Mountjoy was thrice married: 1, (probably before 1500) to Elizabeth, daughter of Sir William Say; 2, (before 1517) to Alice, daughter of Sir Henry Kebel, lord mayor of London in 1510–11, and widow of William Browne, lord mayor of London in 1507–8; (she died in 1521, and was buried in the Grey Friars' church, London); and 3, to Dorothy, daughter of Thomas Grey, marquis of Dorset, and widow of Robert Willoughby, Baron Broke; she died before 1524. Erasmus, writing to his friend Botzen in 1524, tells us that when Lord Mountjoy was studying with him at Paris he wrote for his pupil's amusement two declamations, the one in praise and the other in contempt of matrimony, and that Mountjoy passionately declared for the former. Erasmus adds that at the time of writing (1524) Mountjoy had become a widower for the third time, and was likely to take a fourth wife. By his first wife he had two daughters, Gertrude and Mary. Gertrude married Henry Courtenay, marquis of Exeter, and was herself attainted when her husband was executed in 1539; she was afterwards pardoned, and dying in 1558, a monument was erected to her memory in Wimborne Minster. Mary, the second daughter, married Henry Bourchier, earl of Essex. By his second wife, Mountjoy had a son Charles [q. v.], and a daughter Catherine, who married (1) John Champernown, and (2) Sir Maurice Berkeley of Bruton. By his third wife he had a son John, who died without issue, and two daughters, Dorothy and Mary.
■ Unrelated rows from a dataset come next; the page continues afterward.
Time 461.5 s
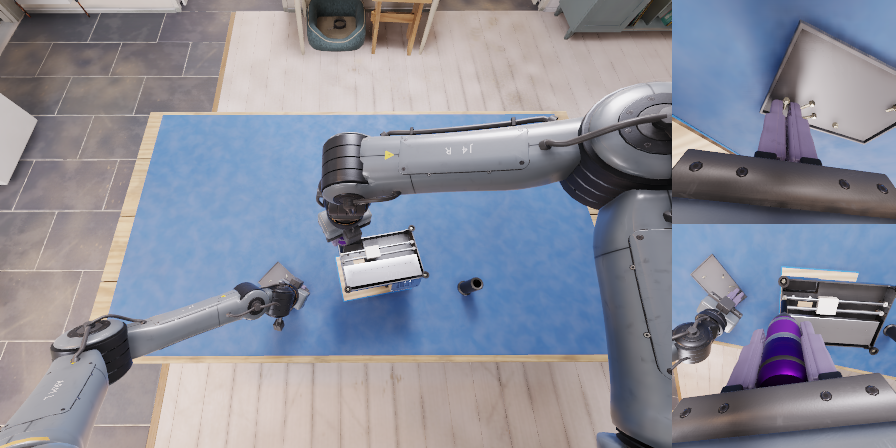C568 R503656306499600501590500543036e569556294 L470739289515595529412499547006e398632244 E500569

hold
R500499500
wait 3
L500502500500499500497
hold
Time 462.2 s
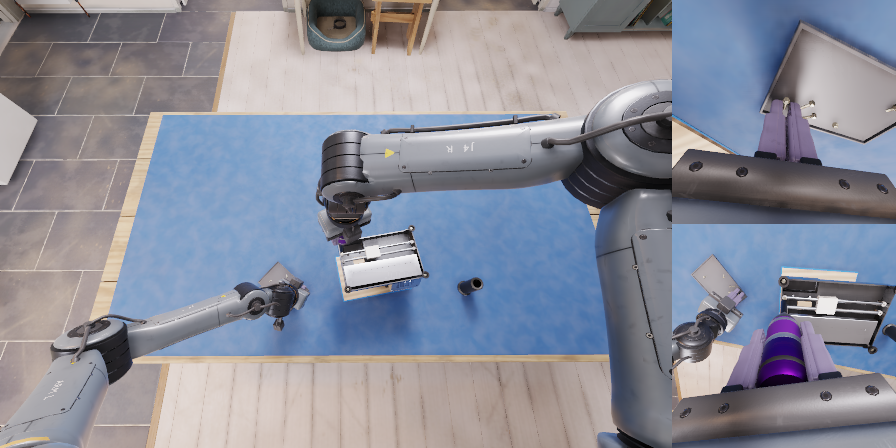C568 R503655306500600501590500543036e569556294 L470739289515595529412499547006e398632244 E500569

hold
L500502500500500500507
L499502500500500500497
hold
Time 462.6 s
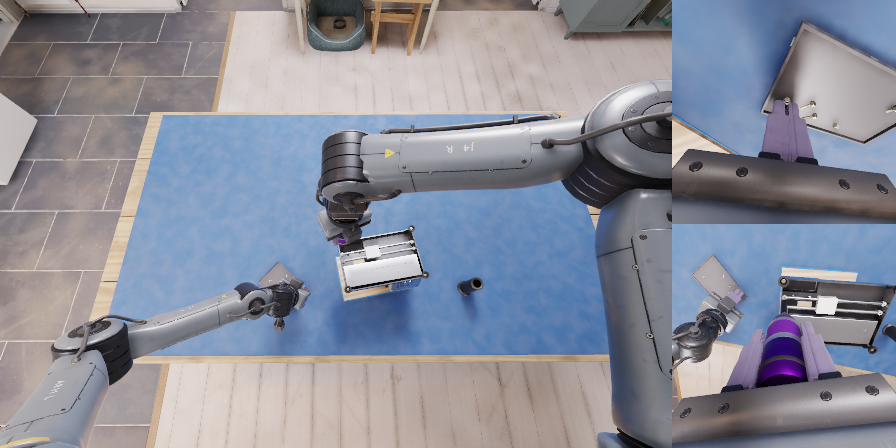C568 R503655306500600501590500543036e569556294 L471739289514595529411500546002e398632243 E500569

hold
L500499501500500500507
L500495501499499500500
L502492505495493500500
[Sir Alexander Croke's Genealogical Account of the Croke Family, surnamed Le Blount, ii. 204–222; Erasmi Epistolæ, ed. Le Clerc; Dugdale's Baronage, 520–1; Rymer's Fœdera; Froude's History, i. 470; Brewer's Letters and Papers of Henry VIII, 1509–35; Nichols's Leicestershire, iii. 7, iv. 524; Cooper's Athenæ Cantab. i. 50, 529; Seebohm's Oxford Reformers, passim.]